Letty Lynton climaxes with only its second-best scene, then, but its best scene leaves a lot of room for the second-best to be excellent. It's not, however, so much the Brown of it—it's pretty resolutely staid as a piece of filmmaking—though maybe it was Brown's choice to pull in a latecoming Lewis Stone for what would, otherwise, have been the purely instrumental role of Letty's new antagonist, the D.A., and Stone's very perfect for this small role, deploying a combination of barely-concealed mean-spiritedness, the businesslike indifference of a busy attorney, and thrust-and-parry playfulness.
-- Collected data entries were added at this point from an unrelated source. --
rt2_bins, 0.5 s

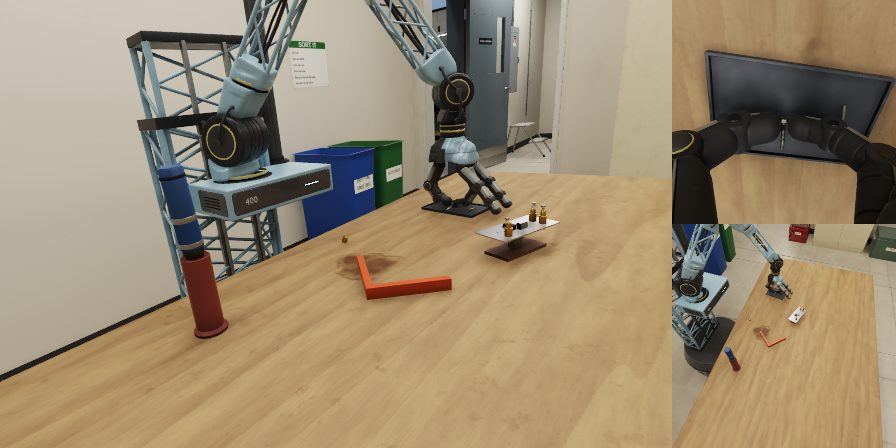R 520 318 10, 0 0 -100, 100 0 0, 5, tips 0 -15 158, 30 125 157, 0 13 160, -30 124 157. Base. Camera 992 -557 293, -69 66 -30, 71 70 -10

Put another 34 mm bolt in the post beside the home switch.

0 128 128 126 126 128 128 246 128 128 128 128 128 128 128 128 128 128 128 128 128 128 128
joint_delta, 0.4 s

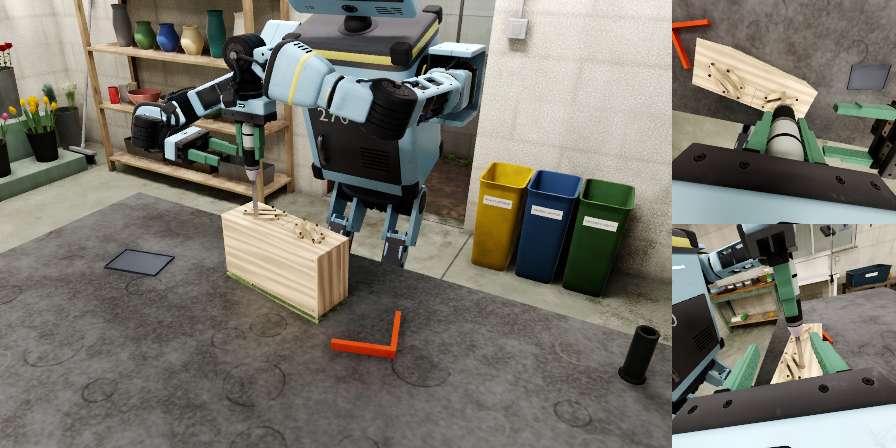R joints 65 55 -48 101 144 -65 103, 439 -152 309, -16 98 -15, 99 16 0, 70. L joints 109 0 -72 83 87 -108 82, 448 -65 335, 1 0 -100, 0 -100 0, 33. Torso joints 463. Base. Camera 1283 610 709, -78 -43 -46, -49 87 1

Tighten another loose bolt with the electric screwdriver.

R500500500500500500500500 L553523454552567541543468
But it's kind of just actors in a box—the D.A.'s office isn't even a richly-designed box—and I suspect I benefit from watching it in sequence with two of Brown's recent movies, namely A Free Soul and Emma, for while this is one part where it steals brazenly from the play, I don't know that this means that my initial supposition, that Brown merely wanted to dispense with the prospect of yet a third courtroom finale in barely more than a single year of making movies, was actually wrong. The brusqueness of it works, anyway. The Madeleine Smith story can only have the one ending and still be "the Madeleine Smith story," of course, so it's curious that of the four versions I'm aware of, they all still end so distinctly. This one is the best at tying up the throughlines of the story, and it's by far the one that's the happiest—to the extent that the guy whose job it is to put Letty in jail is still perfectly happy to immediately give up—and it's just one of the most wildly disorienting ways to end any movie, pre-Code or otherwise. And just to spin you around in your seat one more time, Montgomery gets a beautiful last line that burns the film's unexpected, orthogonal morality right into your brain.